That said, we here at TWF do; and no, you're not getting head either, but instead something BETTER. Because, let's face it, it'll last a few minutes longer; THE GIFT OF WORDS. Yes sir. Some select Staff members and I, copying a similar trend on WWE 24/7, have decided to be GIVERS this season and are thus giving you the present of some of our favorite columns ever printed here at TWF! Enjoy! And Happy Holidays!
Sean Carless: My Gift to you, the TWF readers, is actually multiple gifts! And anyone who knows me, knows that you're usually lucky to get one out of me, so good on you.

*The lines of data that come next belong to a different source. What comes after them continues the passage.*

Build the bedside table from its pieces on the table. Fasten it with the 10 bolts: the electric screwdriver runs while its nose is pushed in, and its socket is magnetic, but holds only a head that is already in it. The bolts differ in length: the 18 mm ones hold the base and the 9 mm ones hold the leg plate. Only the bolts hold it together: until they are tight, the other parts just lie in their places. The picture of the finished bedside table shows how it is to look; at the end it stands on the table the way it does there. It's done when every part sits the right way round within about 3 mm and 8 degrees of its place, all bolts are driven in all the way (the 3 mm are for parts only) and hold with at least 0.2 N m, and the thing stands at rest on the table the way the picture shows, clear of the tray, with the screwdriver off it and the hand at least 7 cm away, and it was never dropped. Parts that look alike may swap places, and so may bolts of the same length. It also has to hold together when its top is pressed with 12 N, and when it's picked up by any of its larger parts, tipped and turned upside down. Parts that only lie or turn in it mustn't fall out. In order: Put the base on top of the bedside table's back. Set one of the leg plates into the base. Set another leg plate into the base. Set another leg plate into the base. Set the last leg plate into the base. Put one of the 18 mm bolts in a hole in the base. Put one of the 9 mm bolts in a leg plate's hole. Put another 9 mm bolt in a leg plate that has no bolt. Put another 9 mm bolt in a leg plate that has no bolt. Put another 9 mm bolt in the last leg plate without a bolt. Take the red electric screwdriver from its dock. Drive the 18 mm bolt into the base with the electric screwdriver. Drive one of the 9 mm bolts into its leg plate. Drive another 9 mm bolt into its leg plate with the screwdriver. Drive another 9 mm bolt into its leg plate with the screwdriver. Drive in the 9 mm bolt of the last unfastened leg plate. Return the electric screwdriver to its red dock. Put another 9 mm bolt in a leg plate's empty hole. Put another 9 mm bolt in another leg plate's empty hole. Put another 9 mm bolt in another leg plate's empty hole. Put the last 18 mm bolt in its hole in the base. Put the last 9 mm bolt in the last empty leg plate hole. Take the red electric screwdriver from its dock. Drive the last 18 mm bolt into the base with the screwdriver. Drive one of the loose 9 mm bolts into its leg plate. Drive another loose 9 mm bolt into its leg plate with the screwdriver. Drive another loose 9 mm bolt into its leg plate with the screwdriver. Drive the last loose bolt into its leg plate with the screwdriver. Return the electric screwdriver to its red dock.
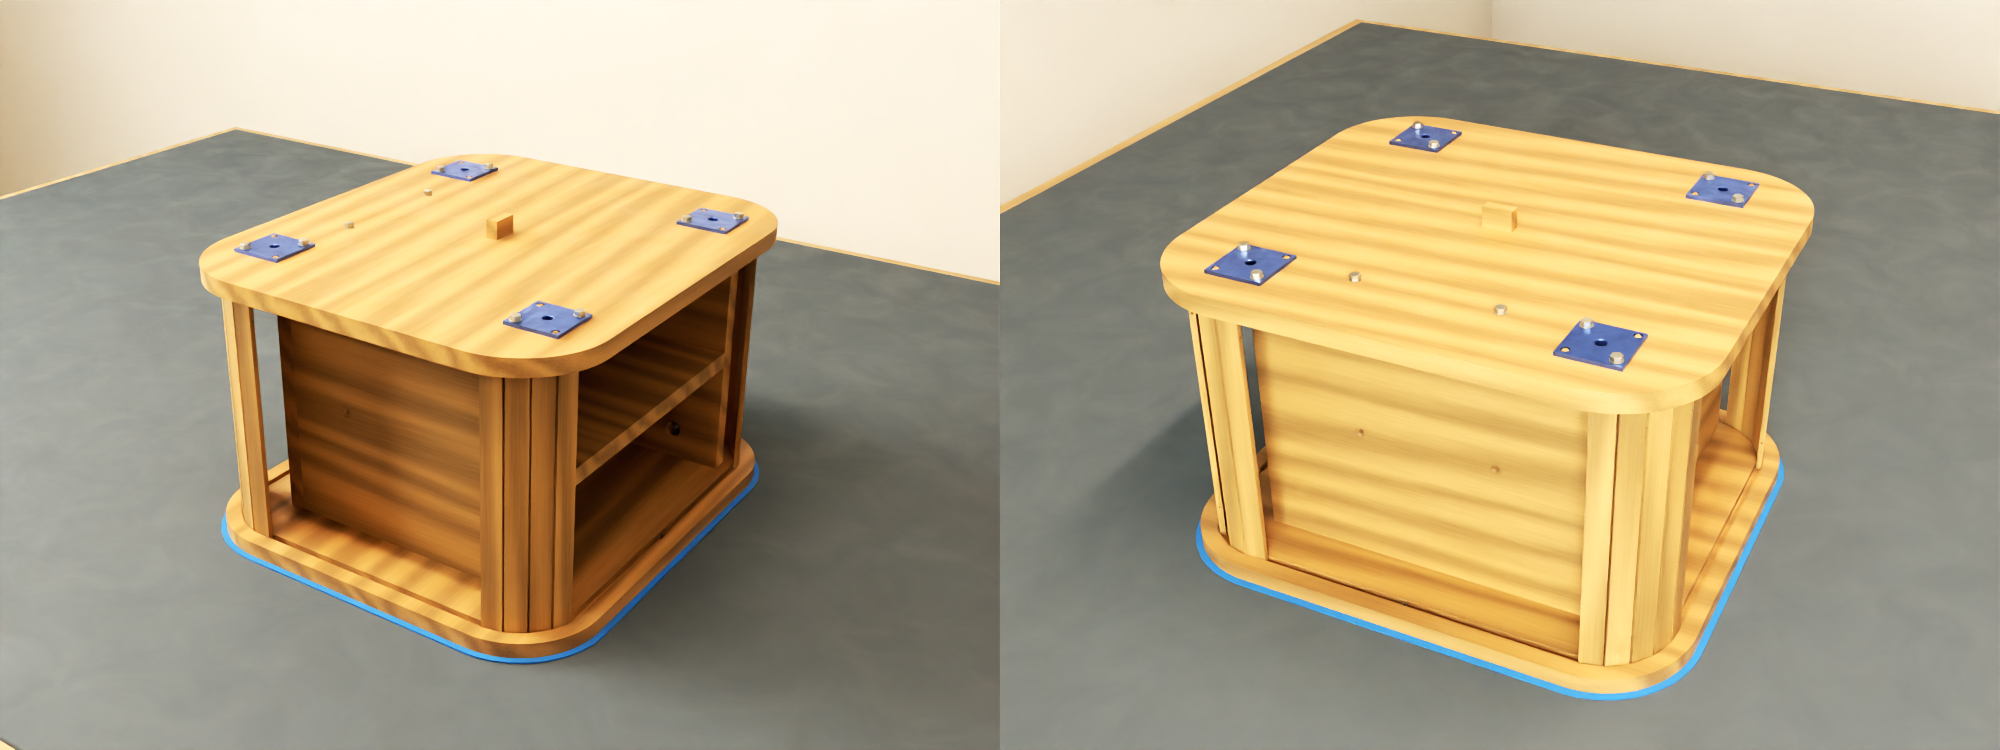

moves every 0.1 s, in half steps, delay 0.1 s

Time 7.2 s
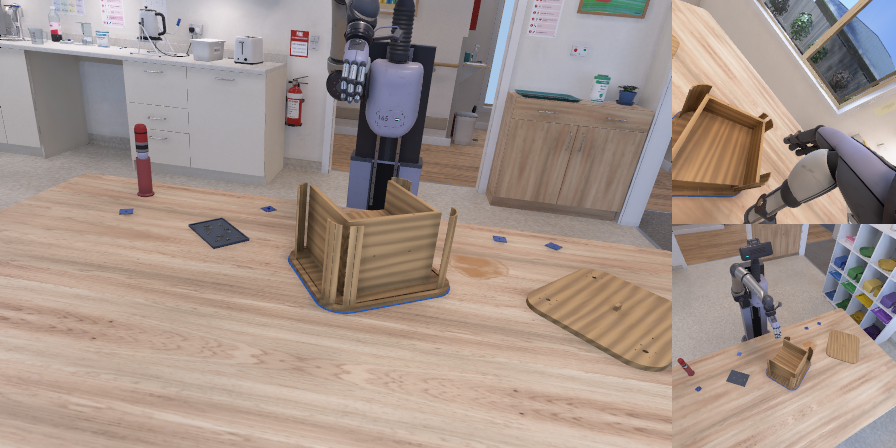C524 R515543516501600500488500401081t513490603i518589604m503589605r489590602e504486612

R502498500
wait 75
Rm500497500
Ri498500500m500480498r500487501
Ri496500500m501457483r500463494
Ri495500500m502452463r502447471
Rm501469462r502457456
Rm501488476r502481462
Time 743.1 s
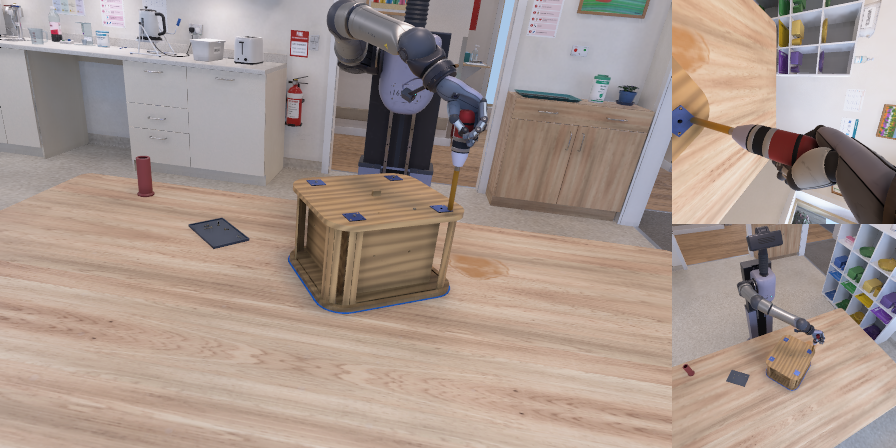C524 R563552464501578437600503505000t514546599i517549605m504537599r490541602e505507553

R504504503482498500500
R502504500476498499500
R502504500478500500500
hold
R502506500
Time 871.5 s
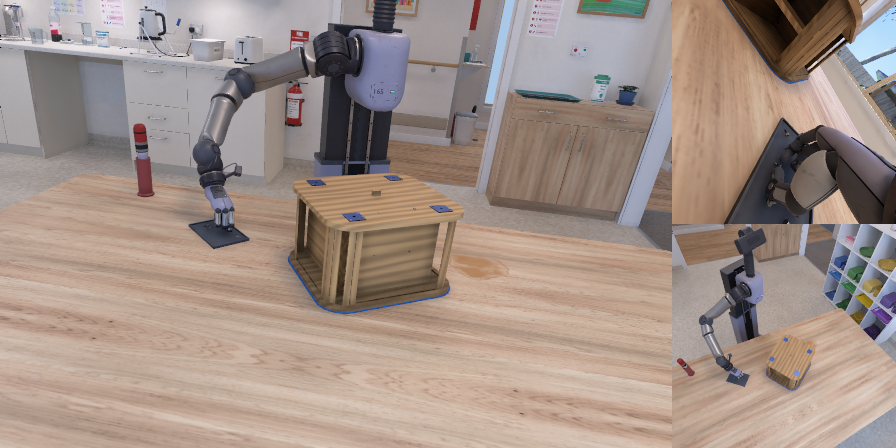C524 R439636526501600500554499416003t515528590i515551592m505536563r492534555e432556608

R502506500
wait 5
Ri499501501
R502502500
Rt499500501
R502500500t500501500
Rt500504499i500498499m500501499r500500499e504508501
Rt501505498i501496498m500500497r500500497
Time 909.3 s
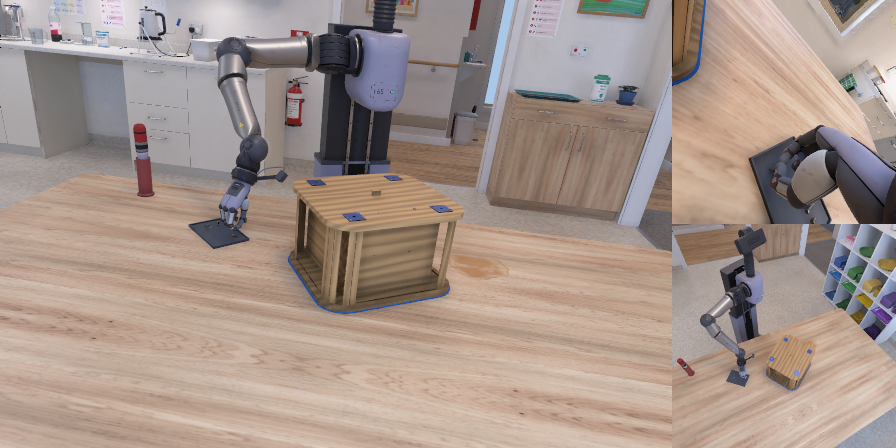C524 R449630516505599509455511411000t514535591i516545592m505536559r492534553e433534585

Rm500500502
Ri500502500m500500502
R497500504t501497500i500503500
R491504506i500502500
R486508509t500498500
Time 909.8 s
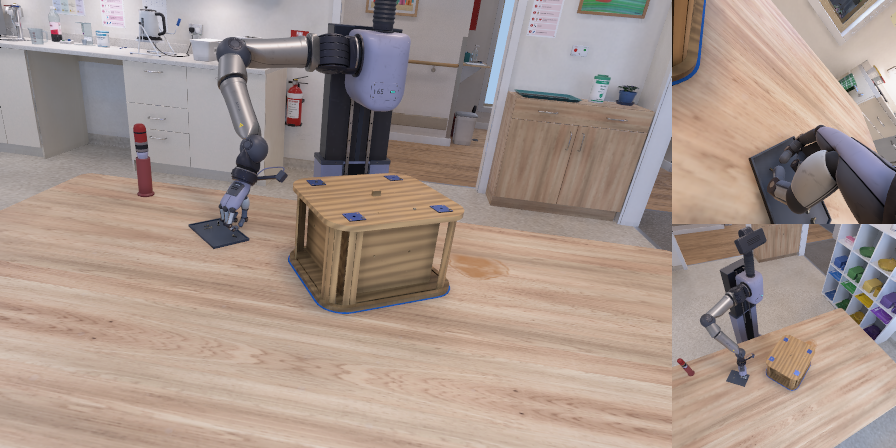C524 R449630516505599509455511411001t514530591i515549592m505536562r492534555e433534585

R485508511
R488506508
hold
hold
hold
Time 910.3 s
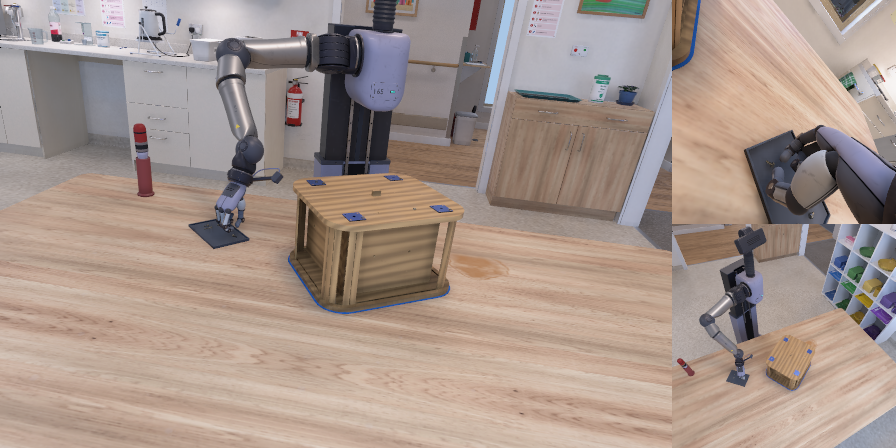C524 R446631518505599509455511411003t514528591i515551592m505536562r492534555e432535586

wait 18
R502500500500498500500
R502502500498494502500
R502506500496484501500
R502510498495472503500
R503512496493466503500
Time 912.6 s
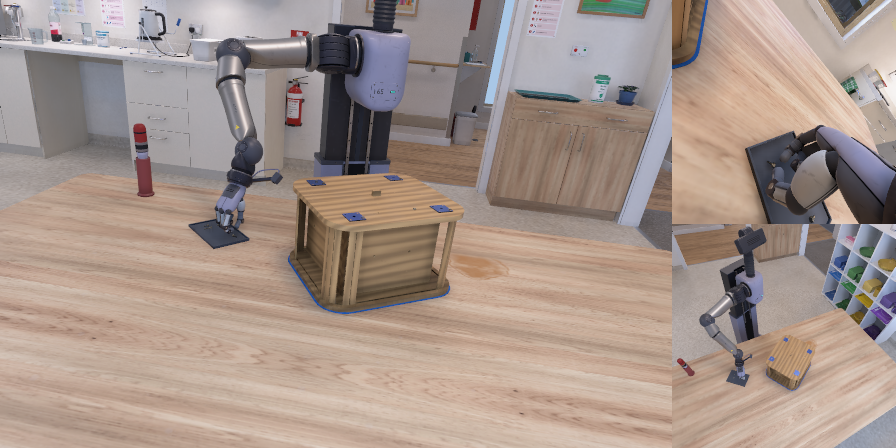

My choices are, first, my favorite recap of a WWE pay-per-view I ever read: James Walker's December 2 Dismember Rant. You see, James was going on fumes here, after recapping seemingly THREE STRAIGHT WEEKS OF WWE PAY-PER-VIEW, so to watch him go from from somewhat optimistic, to downright bitter as arguably the worst PPV ever put on in recent times drained his very soul, fucking Shang-Tsung-style, was a site to behold. Great, great stuff.
Second up, is Derek Burgan's Gimmick Table of Kurt Angle merchandise. I particularly enjoyed this one, because Derek hit the mark weeks before people realized how completely bat-shit insane Kurt had gone. In fact, some of this actually OFFENDED people at the time of posting, only for them to all shut their moronic mouths like a week later when Angle began what would become a regular course of increasingly bizarre interviews where he insisted he could be Ultimate Fighting Champion in one match, and how someone like Chris Sabin's key to superstardom was to become Pig-Pen from the Peanuts cartoons. Seriously. Derek was way ahead of the curve here.
Up next, there's Harry Simon's oft-forgotten masterpiece: A VERY SPECIAL CLUSTERSHMAZZ. Featuring a drug rehab-bound Eugene, being counseled into recovery by a slew of 1980's CARTOON CHARACTERS~! This satire holds a special place in my heart because I'm a slave to this era of Afternoon cartoons like Transformers, GI Joe and Thundercats.
And finally, from me to you, here's my very first TWF Back-Leg Frontkick from September 2003! Re-salvaged and reposted for your umm, enjoyment? Maybe. It's short but the venom you'd become accustomed to is still there. And isn't that what Christmas is all about? Wait. What do you mean it's the complete opposite of that? Oh. 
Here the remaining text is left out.